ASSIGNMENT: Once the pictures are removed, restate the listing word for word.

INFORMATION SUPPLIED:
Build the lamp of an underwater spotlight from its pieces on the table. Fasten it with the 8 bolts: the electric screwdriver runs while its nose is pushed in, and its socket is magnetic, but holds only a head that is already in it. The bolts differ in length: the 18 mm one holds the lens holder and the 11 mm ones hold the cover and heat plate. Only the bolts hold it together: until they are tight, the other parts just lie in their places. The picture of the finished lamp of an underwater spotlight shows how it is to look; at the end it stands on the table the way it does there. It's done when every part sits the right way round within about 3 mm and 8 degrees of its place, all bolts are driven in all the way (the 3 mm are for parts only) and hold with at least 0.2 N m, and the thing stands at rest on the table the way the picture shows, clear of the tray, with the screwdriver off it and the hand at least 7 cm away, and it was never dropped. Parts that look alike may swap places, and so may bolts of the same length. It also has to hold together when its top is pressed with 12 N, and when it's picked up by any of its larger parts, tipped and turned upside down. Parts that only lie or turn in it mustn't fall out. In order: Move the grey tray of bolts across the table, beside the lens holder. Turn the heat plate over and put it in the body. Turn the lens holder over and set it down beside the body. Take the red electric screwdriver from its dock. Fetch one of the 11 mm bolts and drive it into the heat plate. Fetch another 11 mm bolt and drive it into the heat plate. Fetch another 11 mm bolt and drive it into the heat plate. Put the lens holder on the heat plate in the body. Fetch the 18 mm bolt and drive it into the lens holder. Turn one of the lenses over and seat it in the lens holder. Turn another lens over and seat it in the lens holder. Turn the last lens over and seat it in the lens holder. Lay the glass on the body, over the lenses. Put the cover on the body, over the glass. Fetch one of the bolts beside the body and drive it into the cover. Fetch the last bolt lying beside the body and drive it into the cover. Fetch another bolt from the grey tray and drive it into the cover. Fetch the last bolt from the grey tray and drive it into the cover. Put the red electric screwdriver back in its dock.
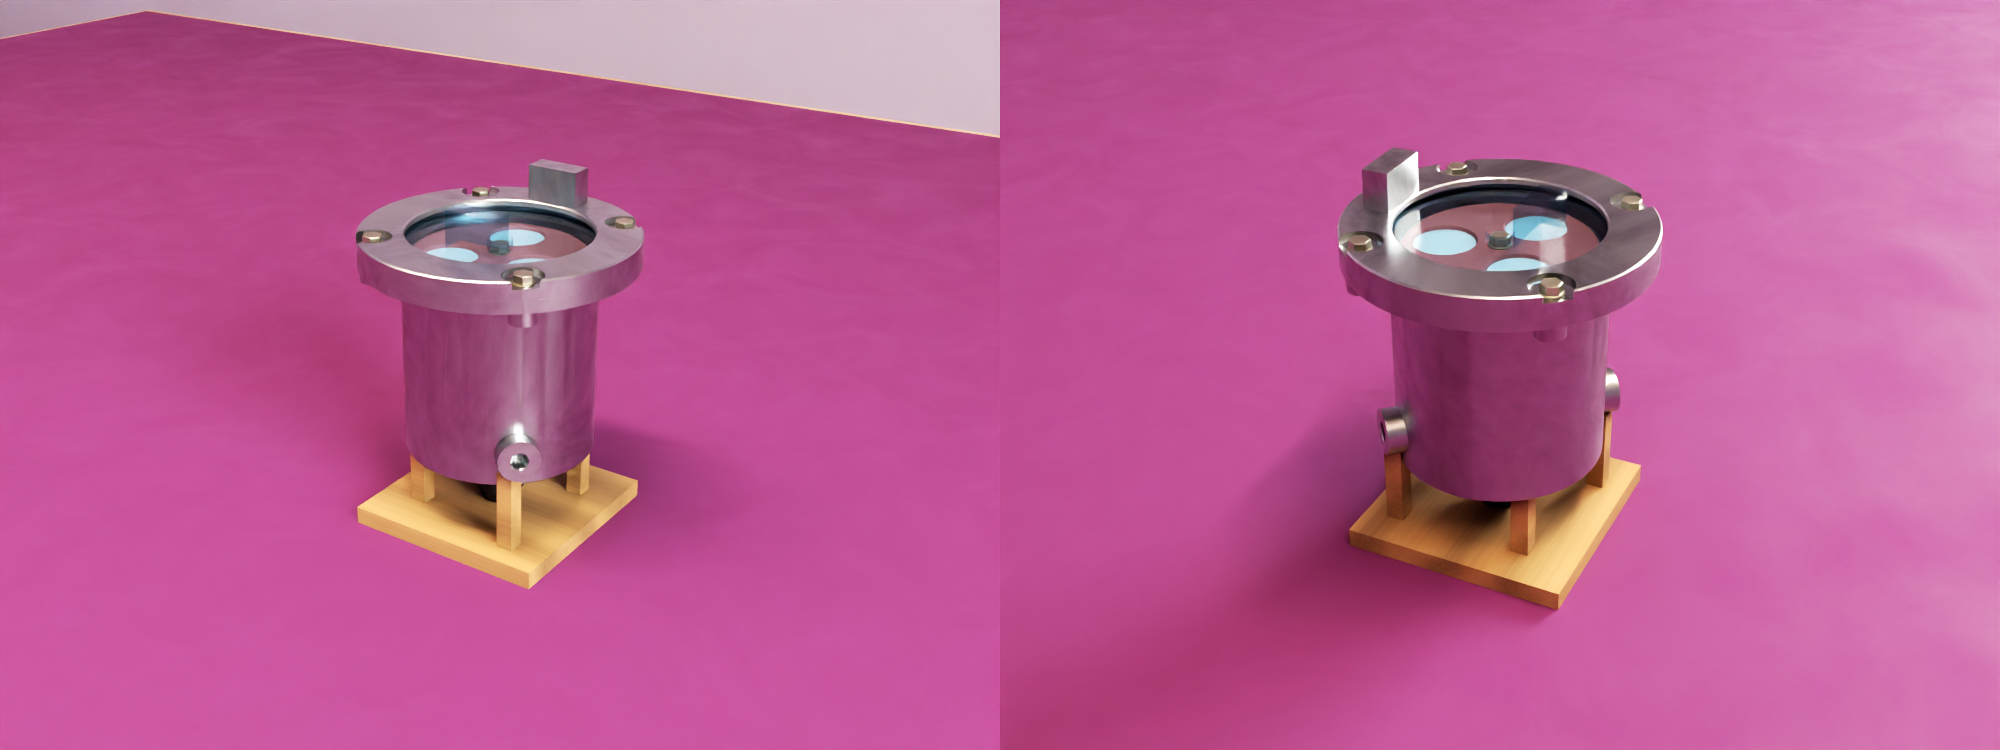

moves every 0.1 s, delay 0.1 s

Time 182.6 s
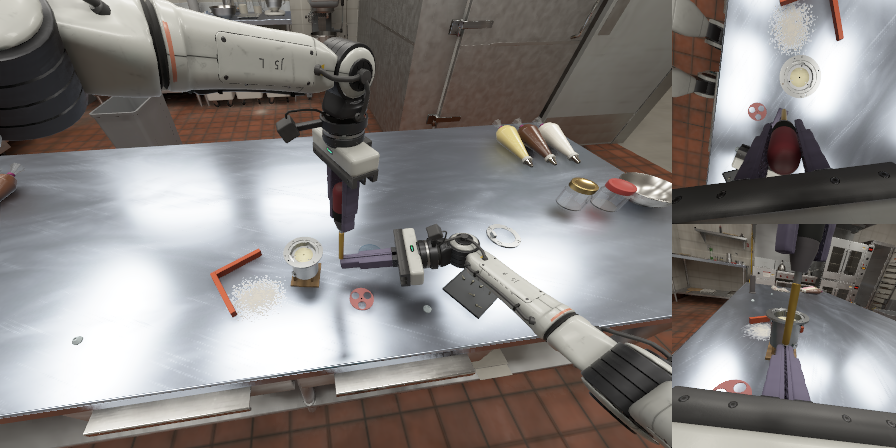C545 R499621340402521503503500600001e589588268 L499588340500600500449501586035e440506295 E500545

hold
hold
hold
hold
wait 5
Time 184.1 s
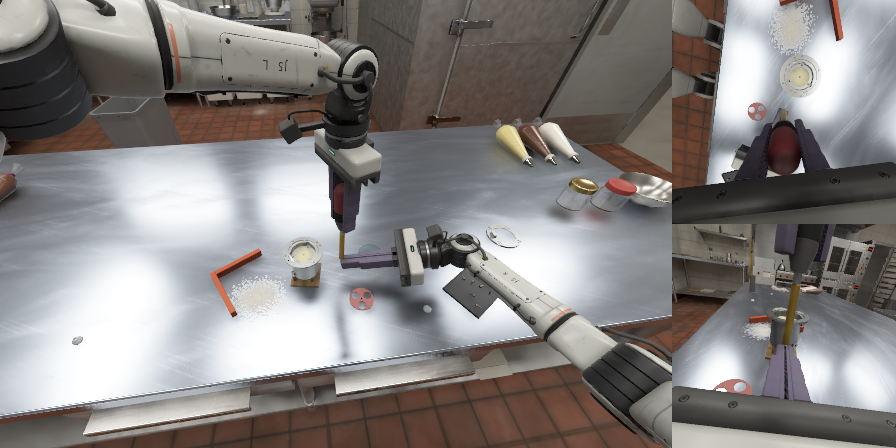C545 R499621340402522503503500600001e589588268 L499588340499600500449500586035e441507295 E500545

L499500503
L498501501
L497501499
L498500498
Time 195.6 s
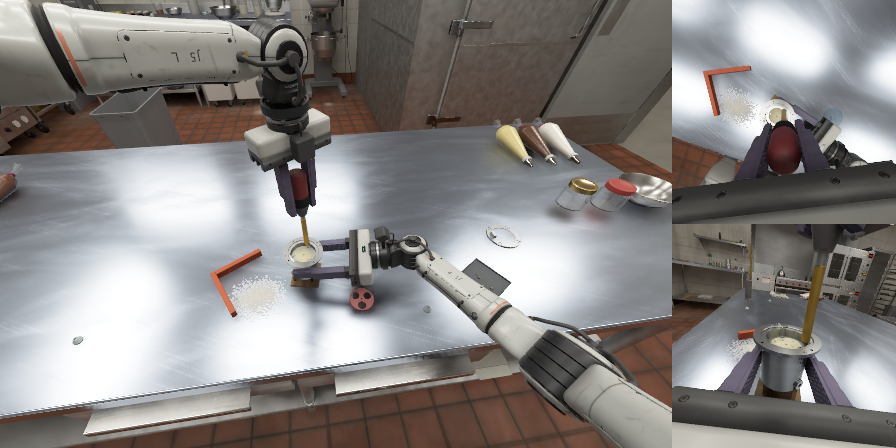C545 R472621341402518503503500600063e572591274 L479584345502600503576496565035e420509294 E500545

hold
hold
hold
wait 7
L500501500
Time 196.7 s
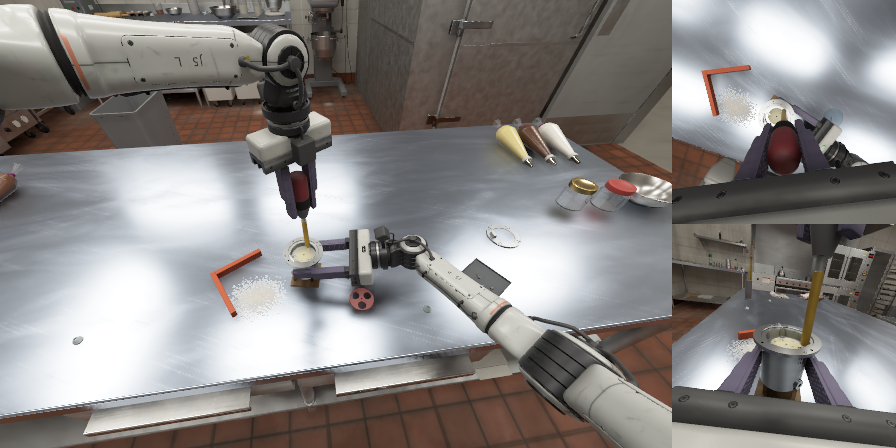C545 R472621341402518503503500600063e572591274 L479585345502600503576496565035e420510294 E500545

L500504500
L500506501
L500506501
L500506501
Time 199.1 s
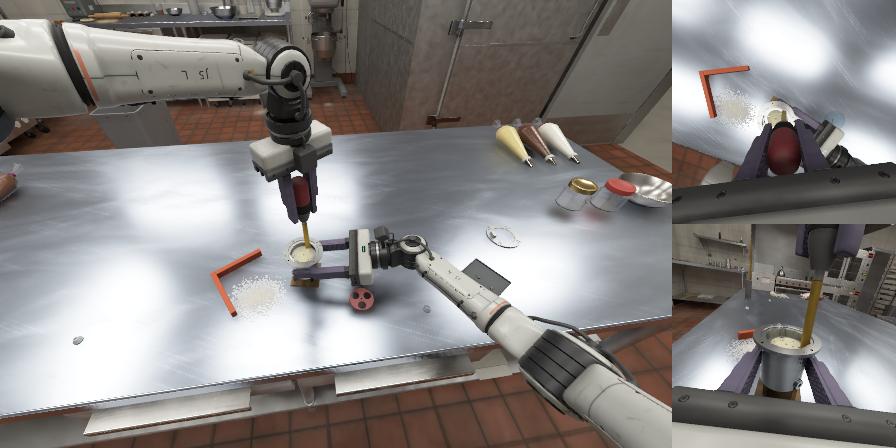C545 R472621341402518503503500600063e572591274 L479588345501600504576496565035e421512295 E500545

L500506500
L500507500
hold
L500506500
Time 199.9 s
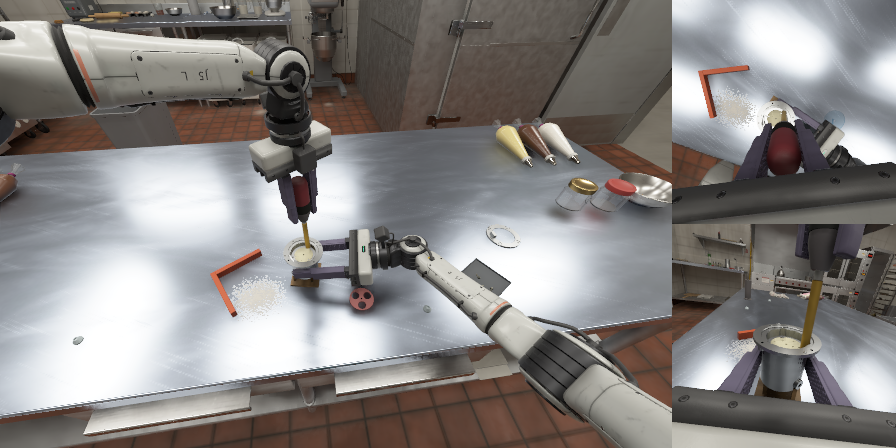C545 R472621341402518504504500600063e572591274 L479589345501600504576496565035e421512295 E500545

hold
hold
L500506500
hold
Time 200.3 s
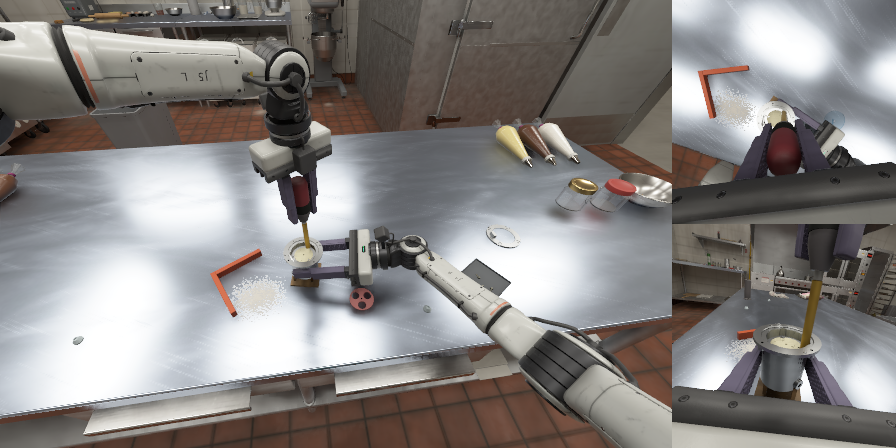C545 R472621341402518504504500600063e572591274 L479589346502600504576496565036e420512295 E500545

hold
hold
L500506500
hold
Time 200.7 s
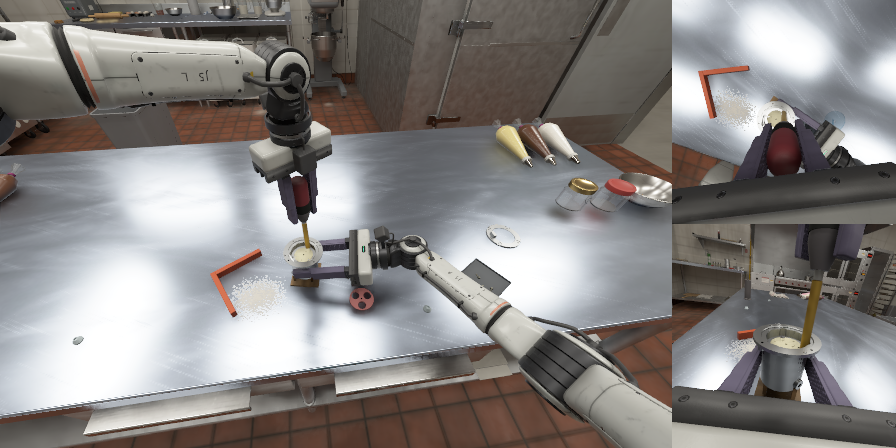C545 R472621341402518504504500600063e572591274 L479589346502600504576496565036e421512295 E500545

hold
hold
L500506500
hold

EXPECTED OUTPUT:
Build the lamp of an underwater spotlight from its pieces on the table. Fasten it with the 8 bolts: the electric screwdriver runs while its nose is pushed in, and its socket is magnetic, but holds only a head that is already in it. The bolts differ in length: the 18 mm one holds the lens holder and the 11 mm ones hold the cover and heat plate. Only the bolts hold it together: until they are tight, the other parts just lie in their places. The picture of the finished lamp of an underwater spotlight shows how it is to look; at the end it stands on the table the way it does there. It's done when every part sits the right way round within about 3 mm and 8 degrees of its place, all bolts are driven in all the way (the 3 mm are for parts only) and hold with at least 0.2 N m, and the thing stands at rest on the table the way the picture shows, clear of the tray, with the screwdriver off it and the hand at least 7 cm away, and it was never dropped. Parts that look alike may swap places, and so may bolts of the same length. It also has to hold together when its top is pressed with 12 N, and when it's picked up by any of its larger parts, tipped and turned upside down. Parts that only lie or turn in it mustn't fall out. In order: Move the grey tray of bolts across the table, beside the lens holder. Turn the heat plate over and put it in the body. Turn the lens holder over and set it down beside the body. Take the red electric screwdriver from its dock. Fetch one of the 11 mm bolts and drive it into the heat plate. Fetch another 11 mm bolt and drive it into the heat plate. Fetch another 11 mm bolt and drive it into the heat plate. Put the lens holder on the heat plate in the body. Fetch the 18 mm bolt and drive it into the lens holder. Turn one of the lenses over and seat it in the lens holder. Turn another lens over and seat it in the lens holder. Turn the last lens over and seat it in the lens holder. Lay the glass on the body, over the lenses. Put the cover on the body, over the glass. Fetch one of the bolts beside the body and drive it into the cover. Fetch the last bolt lying beside the body and drive it into the cover. Fetch another bolt from the grey tray and drive it into the cover. Fetch the last bolt from the grey tray and drive it into the cover. Put the red electric screwdriver back in its dock.

moves every 0.1 s, delay 0.1 s

Time 182.6 s
C545 R499621340402521503503500600001e589588268 L499588340500600500449501586035e440506295 E500545

hold
hold
hold
hold
wait 5
Time 184.1 s
C545 R499621340402522503503500600001e589588268 L499588340499600500449500586035e441507295 E500545

L499500503
L498501501
L497501499
L498500498
Time 195.6 s
C545 R472621341402518503503500600063e572591274 L479584345502600503576496565035e420509294 E500545

hold
hold
hold
wait 7
L500501500
Time 196.7 s
C545 R472621341402518503503500600063e572591274 L479585345502600503576496565035e420510294 E500545

L500504500
L500506501
L500506501
L500506501
Time 199.1 s
C545 R472621341402518503503500600063e572591274 L479588345501600504576496565035e421512295 E500545

L500506500
L500507500
hold
L500506500
Time 199.9 s
C545 R472621341402518504504500600063e572591274 L479589345501600504576496565035e421512295 E500545

hold
hold
L500506500
hold
Time 200.3 s
C545 R472621341402518504504500600063e572591274 L479589346502600504576496565036e420512295 E500545

hold
hold
L500506500
hold
Time 200.7 s
C545 R472621341402518504504500600063e572591274 L479589346502600504576496565036e421512295 E500545

hold
hold
L500506500
hold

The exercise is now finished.